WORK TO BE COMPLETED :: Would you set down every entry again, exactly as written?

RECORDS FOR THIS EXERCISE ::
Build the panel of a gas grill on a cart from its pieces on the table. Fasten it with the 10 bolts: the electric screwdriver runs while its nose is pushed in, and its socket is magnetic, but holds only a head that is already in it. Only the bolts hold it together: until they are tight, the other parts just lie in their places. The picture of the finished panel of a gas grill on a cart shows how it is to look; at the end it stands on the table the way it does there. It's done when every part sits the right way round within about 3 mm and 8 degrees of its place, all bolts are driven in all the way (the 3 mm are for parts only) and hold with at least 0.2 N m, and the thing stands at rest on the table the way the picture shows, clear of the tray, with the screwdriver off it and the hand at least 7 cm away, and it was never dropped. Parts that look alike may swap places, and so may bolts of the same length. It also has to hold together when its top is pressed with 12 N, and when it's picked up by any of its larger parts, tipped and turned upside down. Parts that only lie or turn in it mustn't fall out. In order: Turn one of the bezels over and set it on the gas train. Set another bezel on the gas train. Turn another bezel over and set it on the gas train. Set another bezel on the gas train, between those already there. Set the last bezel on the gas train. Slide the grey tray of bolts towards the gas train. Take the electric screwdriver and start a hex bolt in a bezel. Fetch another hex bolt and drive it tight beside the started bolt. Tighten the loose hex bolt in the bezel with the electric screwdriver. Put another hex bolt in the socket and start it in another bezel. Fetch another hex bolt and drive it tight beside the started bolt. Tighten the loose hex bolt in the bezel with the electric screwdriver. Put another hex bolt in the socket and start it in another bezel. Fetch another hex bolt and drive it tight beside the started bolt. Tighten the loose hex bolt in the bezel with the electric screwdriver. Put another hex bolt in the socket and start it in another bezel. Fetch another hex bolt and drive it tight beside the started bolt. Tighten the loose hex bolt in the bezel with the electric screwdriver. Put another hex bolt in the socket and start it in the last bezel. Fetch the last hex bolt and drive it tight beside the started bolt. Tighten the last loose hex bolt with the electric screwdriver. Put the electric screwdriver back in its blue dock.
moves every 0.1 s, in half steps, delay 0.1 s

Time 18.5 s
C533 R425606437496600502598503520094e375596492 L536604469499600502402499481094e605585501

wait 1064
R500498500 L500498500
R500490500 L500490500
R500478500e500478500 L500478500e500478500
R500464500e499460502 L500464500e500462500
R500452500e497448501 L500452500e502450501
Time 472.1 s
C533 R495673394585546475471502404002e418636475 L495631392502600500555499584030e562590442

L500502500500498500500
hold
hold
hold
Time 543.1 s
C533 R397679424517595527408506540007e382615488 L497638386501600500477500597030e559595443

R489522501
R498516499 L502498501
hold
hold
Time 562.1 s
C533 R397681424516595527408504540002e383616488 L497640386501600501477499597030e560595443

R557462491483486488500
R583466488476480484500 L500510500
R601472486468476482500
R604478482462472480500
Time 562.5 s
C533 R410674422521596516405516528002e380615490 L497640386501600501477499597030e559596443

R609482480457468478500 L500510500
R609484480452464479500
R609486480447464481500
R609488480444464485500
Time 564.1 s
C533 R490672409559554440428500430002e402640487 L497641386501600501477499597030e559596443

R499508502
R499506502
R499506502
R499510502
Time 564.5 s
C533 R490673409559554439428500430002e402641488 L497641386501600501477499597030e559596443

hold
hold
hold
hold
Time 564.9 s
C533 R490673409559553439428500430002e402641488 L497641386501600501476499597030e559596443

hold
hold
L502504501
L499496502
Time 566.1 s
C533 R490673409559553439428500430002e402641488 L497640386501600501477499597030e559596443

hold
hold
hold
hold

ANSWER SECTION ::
Build the panel of a gas grill on a cart from its pieces on the table. Fasten it with the 10 bolts: the electric screwdriver runs while its nose is pushed in, and its socket is magnetic, but holds only a head that is already in it. Only the bolts hold it together: until they are tight, the other parts just lie in their places. The picture of the finished panel of a gas grill on a cart shows how it is to look; at the end it stands on the table the way it does there. It's done when every part sits the right way round within about 3 mm and 8 degrees of its place, all bolts are driven in all the way (the 3 mm are for parts only) and hold with at least 0.2 N m, and the thing stands at rest on the table the way the picture shows, clear of the tray, with the screwdriver off it and the hand at least 7 cm away, and it was never dropped. Parts that look alike may swap places, and so may bolts of the same length. It also has to hold together when its top is pressed with 12 N, and when it's picked up by any of its larger parts, tipped and turned upside down. Parts that only lie or turn in it mustn't fall out. In order: Turn one of the bezels over and set it on the gas train. Set another bezel on the gas train. Turn another bezel over and set it on the gas train. Set another bezel on the gas train, between those already there. Set the last bezel on the gas train. Slide the grey tray of bolts towards the gas train. Take the electric screwdriver and start a hex bolt in a bezel. Fetch another hex bolt and drive it tight beside the started bolt. Tighten the loose hex bolt in the bezel with the electric screwdriver. Put another hex bolt in the socket and start it in another bezel. Fetch another hex bolt and drive it tight beside the started bolt. Tighten the loose hex bolt in the bezel with the electric screwdriver. Put another hex bolt in the socket and start it in another bezel. Fetch another hex bolt and drive it tight beside the started bolt. Tighten the loose hex bolt in the bezel with the electric screwdriver. Put another hex bolt in the socket and start it in another bezel. Fetch another hex bolt and drive it tight beside the started bolt. Tighten the loose hex bolt in the bezel with the electric screwdriver. Put another hex bolt in the socket and start it in the last bezel. Fetch the last hex bolt and drive it tight beside the started bolt. Tighten the last loose hex bolt with the electric screwdriver. Put the electric screwdriver back in its blue dock.
moves every 0.1 s, in half steps, delay 0.1 s

Time 18.5 s
C533 R425606437496600502598503520094e375596492 L536604469499600502402499481094e605585501

wait 1064
R500498500 L500498500
R500490500 L500490500
R500478500e500478500 L500478500e500478500
R500464500e499460502 L500464500e500462500
R500452500e497448501 L500452500e502450501
Time 472.1 s
C533 R495673394585546475471502404002e418636475 L495631392502600500555499584030e562590442

L500502500500498500500
hold
hold
hold
Time 543.1 s
C533 R397679424517595527408506540007e382615488 L497638386501600500477500597030e559595443

R489522501
R498516499 L502498501
hold
hold
Time 562.1 s
C533 R397681424516595527408504540002e383616488 L497640386501600501477499597030e560595443

R557462491483486488500
R583466488476480484500 L500510500
R601472486468476482500
R604478482462472480500
Time 562.5 s
C533 R410674422521596516405516528002e380615490 L497640386501600501477499597030e559596443

R609482480457468478500 L500510500
R609484480452464479500
R609486480447464481500
R609488480444464485500
Time 564.1 s
C533 R490672409559554440428500430002e402640487 L497641386501600501477499597030e559596443

R499508502
R499506502
R499506502
R499510502
Time 564.5 s
C533 R490673409559554439428500430002e402641488 L497641386501600501477499597030e559596443

hold
hold
hold
hold
Time 564.9 s
C533 R490673409559553439428500430002e402641488 L497641386501600501476499597030e559596443

hold
hold
L502504501
L499496502
Time 566.1 s
C533 R490673409559553439428500430002e402641488 L497640386501600501477499597030e559596443

hold
hold
hold
hold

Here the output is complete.